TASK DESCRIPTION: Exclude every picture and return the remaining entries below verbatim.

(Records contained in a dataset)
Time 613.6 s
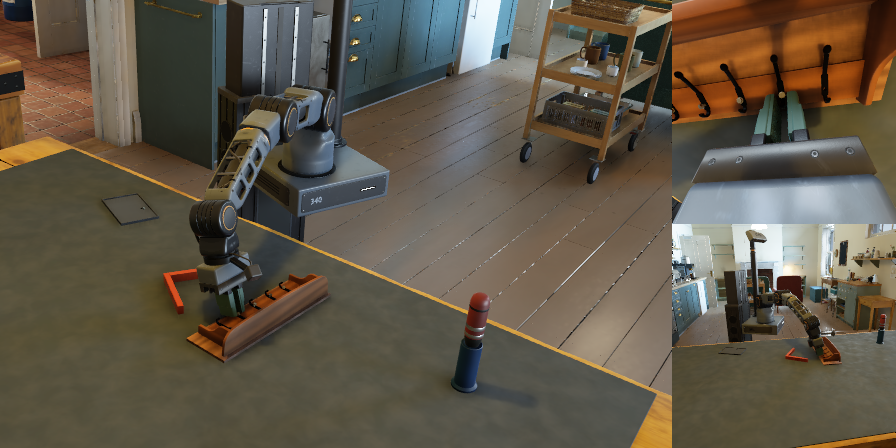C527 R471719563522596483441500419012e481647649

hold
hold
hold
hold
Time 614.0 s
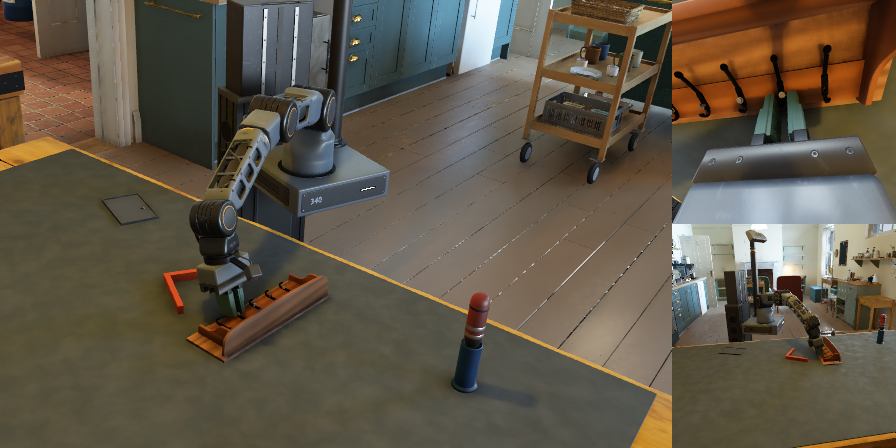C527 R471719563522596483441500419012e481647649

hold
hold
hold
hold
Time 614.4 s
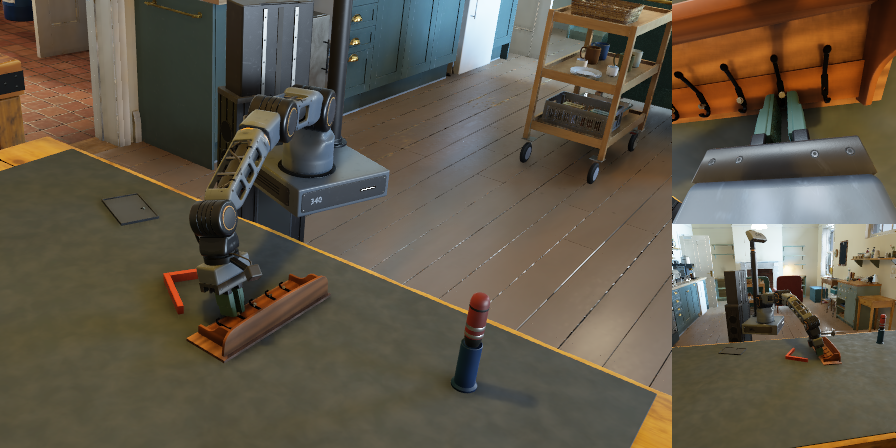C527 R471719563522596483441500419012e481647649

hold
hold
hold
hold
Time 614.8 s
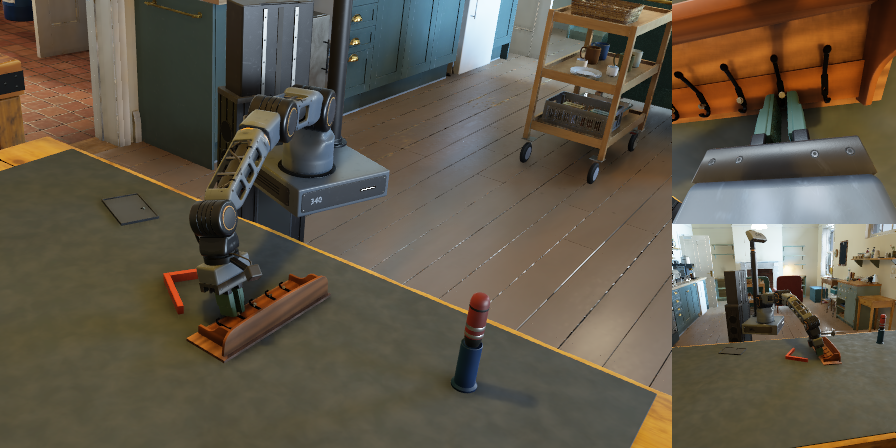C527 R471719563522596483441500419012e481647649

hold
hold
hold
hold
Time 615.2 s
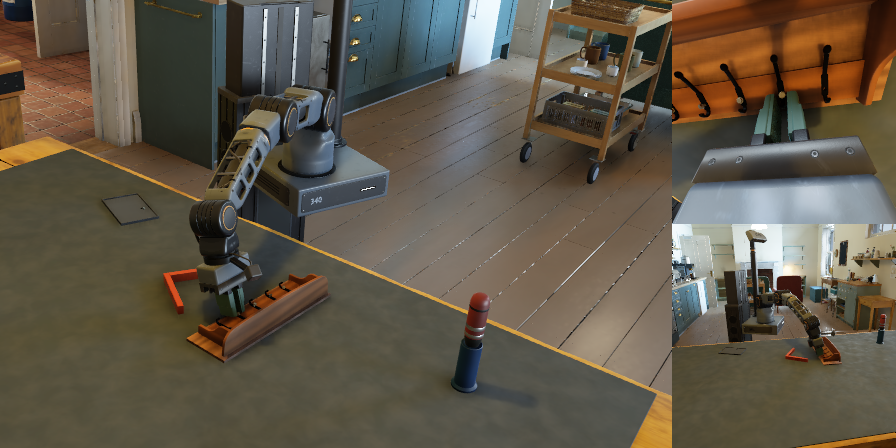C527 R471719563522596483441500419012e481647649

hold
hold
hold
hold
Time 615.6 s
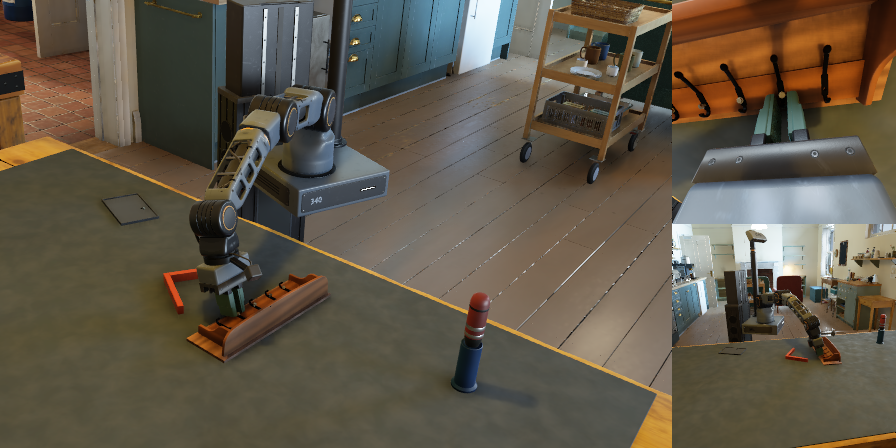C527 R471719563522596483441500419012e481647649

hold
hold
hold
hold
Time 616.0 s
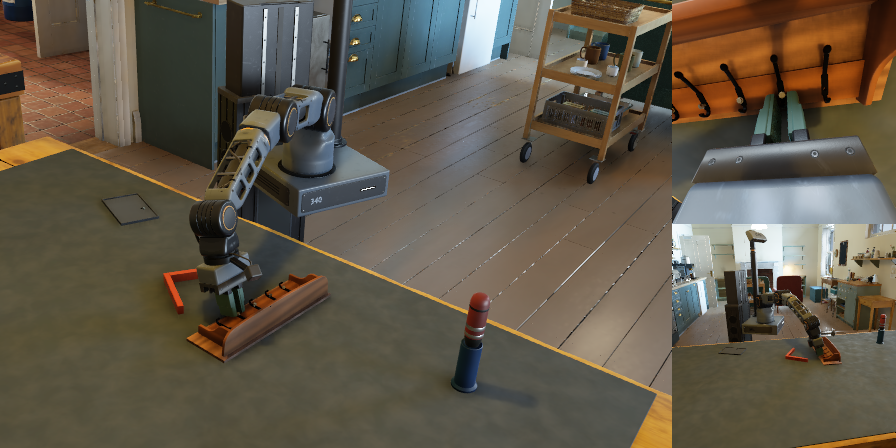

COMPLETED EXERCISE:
Time 613.6 s
C527 R471719563522596483441500419012e481647649

hold
hold
hold
hold
Time 614.0 s
C527 R471719563522596483441500419012e481647649

hold
hold
hold
hold
Time 614.4 s
C527 R471719563522596483441500419012e481647649

hold
hold
hold
hold
Time 614.8 s
C527 R471719563522596483441500419012e481647649

hold
hold
hold
hold
Time 615.2 s
C527 R471719563522596483441500419012e481647649

hold
hold
hold
hold
Time 615.6 s
C527 R471719563522596483441500419012e481647649

hold
hold
hold
hold
Time 616.0 s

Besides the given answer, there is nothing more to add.